Antonio Cei nacque a Viareggio, in provincia di Lucca, nel 1915 da Salvatore e Iride Hofer. Attese agli studi elementari e medi presso le scuole del paese natale e, in questo periodo, si iscrisse al locale circolo della Giac. Passato allo studio professionale, ottenne il diploma di ragioniere e, quindi, si iscrisse all’Università Cattolica del sacro cuore di Milano, dove, nel corso degli anni, ebbe modo di inserirsi tra le fila del gruppo Fuci attivo presso l’ateneo lombardo.

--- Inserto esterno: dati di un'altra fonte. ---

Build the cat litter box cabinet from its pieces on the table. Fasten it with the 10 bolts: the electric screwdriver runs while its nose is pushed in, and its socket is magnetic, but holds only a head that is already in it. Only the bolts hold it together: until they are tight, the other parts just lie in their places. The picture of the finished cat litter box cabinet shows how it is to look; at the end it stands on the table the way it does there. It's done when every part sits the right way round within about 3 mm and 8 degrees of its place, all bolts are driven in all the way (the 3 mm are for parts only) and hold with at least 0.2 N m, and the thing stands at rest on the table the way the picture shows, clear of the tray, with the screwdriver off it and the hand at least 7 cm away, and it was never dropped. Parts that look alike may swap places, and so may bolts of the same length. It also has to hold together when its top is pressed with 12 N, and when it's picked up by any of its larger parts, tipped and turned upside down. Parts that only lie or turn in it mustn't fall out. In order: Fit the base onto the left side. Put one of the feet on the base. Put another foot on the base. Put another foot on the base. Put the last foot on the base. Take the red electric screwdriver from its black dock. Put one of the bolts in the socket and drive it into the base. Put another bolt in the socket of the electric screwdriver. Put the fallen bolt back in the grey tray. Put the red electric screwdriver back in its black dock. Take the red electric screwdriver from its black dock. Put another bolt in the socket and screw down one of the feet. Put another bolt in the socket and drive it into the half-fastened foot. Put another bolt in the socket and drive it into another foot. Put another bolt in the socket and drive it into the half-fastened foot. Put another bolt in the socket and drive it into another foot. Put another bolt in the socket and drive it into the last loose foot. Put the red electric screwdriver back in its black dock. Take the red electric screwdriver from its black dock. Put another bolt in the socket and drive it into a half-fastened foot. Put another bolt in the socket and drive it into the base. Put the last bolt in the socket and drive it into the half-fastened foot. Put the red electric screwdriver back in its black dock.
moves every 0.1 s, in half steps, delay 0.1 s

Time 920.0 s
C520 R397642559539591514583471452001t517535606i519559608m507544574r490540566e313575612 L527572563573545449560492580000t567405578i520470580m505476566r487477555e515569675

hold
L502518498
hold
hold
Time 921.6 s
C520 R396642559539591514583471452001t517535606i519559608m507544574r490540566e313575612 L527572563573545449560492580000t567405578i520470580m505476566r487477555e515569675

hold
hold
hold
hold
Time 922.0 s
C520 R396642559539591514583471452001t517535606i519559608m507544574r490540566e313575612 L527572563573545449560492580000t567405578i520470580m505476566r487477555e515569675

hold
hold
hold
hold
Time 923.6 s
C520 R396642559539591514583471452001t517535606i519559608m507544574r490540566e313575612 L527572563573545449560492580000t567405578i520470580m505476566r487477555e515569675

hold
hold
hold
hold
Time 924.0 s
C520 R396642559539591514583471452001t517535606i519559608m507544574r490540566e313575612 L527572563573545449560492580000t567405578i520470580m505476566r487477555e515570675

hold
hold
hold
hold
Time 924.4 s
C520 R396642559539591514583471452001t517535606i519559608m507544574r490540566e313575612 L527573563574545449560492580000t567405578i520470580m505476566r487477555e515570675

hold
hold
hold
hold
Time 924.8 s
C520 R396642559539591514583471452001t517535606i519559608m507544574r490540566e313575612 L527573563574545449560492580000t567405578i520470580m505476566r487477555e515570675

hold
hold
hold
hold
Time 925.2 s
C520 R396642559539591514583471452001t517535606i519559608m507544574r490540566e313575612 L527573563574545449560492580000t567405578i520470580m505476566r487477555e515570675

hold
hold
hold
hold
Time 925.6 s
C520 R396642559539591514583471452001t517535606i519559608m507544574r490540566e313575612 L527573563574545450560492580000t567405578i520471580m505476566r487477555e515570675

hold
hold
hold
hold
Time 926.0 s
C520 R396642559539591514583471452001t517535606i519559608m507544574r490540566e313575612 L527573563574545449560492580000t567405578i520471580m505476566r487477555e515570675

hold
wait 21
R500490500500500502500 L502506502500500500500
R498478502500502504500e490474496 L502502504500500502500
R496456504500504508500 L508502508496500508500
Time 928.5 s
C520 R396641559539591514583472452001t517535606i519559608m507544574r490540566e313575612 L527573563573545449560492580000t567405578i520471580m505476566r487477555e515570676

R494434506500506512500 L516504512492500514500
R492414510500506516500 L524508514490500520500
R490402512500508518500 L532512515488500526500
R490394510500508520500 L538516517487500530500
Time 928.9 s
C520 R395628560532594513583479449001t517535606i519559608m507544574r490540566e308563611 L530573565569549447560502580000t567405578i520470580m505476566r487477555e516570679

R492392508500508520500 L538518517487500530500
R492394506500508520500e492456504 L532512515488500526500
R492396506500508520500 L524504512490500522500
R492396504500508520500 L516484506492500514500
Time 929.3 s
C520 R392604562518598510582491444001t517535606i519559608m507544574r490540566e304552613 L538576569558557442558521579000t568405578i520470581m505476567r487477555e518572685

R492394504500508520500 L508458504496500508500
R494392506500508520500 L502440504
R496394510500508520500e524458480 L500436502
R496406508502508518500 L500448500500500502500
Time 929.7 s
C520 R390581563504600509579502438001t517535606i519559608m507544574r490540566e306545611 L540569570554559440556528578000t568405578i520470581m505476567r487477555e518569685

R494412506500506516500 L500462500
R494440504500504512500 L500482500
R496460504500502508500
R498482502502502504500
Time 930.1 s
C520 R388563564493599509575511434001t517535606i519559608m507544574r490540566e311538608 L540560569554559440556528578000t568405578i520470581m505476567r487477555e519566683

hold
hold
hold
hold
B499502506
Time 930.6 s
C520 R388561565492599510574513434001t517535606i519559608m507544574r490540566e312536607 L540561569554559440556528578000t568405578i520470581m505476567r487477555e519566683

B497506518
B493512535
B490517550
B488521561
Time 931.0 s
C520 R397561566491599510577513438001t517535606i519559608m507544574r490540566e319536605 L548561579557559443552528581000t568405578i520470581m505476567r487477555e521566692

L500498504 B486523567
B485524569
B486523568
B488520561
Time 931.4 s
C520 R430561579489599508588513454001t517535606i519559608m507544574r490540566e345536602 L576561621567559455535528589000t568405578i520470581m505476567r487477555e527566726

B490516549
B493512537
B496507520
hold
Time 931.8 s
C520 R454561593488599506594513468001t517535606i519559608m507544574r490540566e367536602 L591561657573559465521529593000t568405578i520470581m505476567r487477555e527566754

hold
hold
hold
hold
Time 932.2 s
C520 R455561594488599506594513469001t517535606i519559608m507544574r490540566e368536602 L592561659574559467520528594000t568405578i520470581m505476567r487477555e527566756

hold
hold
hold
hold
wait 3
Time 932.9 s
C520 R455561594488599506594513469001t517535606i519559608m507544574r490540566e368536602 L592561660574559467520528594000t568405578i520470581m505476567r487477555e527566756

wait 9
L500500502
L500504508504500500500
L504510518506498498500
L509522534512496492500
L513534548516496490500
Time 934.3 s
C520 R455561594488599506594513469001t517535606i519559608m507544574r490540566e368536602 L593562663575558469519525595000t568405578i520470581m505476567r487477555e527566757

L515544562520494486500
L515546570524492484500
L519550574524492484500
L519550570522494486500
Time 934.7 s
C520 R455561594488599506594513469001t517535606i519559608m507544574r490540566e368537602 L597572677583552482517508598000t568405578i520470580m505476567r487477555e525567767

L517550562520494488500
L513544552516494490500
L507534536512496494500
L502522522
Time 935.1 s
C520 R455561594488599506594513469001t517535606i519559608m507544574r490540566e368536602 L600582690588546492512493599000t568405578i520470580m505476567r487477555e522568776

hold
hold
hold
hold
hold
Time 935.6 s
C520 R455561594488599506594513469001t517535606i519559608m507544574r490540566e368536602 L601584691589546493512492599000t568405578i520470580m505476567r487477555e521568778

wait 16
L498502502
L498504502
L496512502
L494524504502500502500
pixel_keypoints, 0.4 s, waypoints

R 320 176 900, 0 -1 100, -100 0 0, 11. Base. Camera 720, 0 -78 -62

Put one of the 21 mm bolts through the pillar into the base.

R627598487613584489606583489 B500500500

Assunta la qualifica di viceispettore presso l’ufficio doganale di Genova, nel 1939 venne richiamato sotto le armi per assolvere agli obblighi di leva. Ammesso, in qualità di aspirante, al corso per allievi ufficiali presso il 94° reggimento fanteria a Fano, il 1° aprile del 1940 si vide nominato sottotenente e assegnato al 17° reggimento della divisione Acqui. Successivamente all’entrata dell’Italia nel secondo conflitto mondiale, C. venne mobilitato e dal dicembre del 1940 guidò la sua compagnia prima in Albania e, successivamente, nei combattimenti sul fronte greco. Per meriti acquisiti sul campo, fu promosso al grado di tenente e destinato insieme al suo reggimento alla guarnigione posta a presidio dell’isola di Cefalonia.
Fu in questa nuova destinazione che, il 25 luglio del 1943, venne raggiunto dalla notizia della caduta del regime fascista e, successivamente, da quella della firma dell’armistizio di Cassibile che poneva fine alle ostilità con le forze angloamericane ma teneva drammaticamente aperto il nodo circa i rapporti da tenere con l’ex alleato germanico. A causa di questa ambiguità la situazione del caposaldo italiano sull’isola si fece sempre più complessa. Alle confuse direttive provenienti dai comandi militari che si limitavano a disporre una generica condotta di paziente attesa difensiva e di reazione solo in caso di attacco subito, fece da contraltare la veemente reazione tedesca che imponeva il disarmo e la resa immediata delle truppe italiane. Tuttavia, la guarnigione di stanza sull’isola decise di opporsi alla richiesta degli ufficiali della Wehrmacht e di approntare un estremo tentativo di resistenza che comportò l’inizio di una serie di combattimenti sul campo, protrattisi per diversi giorni con pesanti perdite in entrambi gli schieramenti.
Al comando del suo plotone di artiglieria, C. fu tra i primi ad ingaggiare battaglia contro i reparti tedeschi che sbarcarono sull’isola e, nel corso delle giornate successive, a opporsi alla loro avanzata approntando le prime linee di difesa sulla costa.
Pur dando prova di capacità organizzative e di dedizione alla causa, i soldati italiani dovettero ben presto constatare l’impossibilità di procurarsi armi e munizioni sufficienti per opporsi per lungo tempo alla schiacciante superiorità dei militi tedeschi e del continuo bombardamento aereo. I reparti rimasti operativi, dunque, si asserragliarono nelle postazioni di retrovia e tentarono un’ultima, effimera difesa per non abbandonare il caposaldo.
In questo contesto, mentre si trovava intento a organizzare gli uomini per questa resistenza, C. venne colpito da una raffica di mitragliatrice nemica che lo lasciò esanime a terra. Morto dunque in combattimento nelle prime ore del 22 settembre, il giovane non fu tra i tanti soldati che, dopo essersi arresi alle ormai preponderanti forze germaniche, nella stessa giornata furono catturati e sommariamente giustiziati come traditori in quello che, nel dopoguerra, fu definito l’«eccidio di Cefalonia».
Al termine della II Guerra mondiale a C. fu assegnata la medaglia d’oro al valor militare alla memoria con la qualifica di tenente di complemento del 17° reggimento di fanteria e la seguente motivazione: «Grande assertore della lotta contro i tedeschi, fu tra i primi ad aprire le ostilità con il fuoco del suo plotone mortai. Durante duri combattimenti trascinava i suoi soldati ad una titanica lotta destando l’incontenibile ammirazione dei superiori e dei gregari per la sua fredda audacia che gli consentì, sotto il furioso spezzonamento e mitragliamento degli stukas, di caricare da solo, in un sol tempo, i suoi due mortai. Divenuto l’anima della lotta e della resistenza, comandante dell’unico reparto organico ancora in armi, trovò il coraggio di opporsi, con un nucleo di eroi, alla potenza nemica che lo annientò. Cefalonia, 9-22 settembre 1943».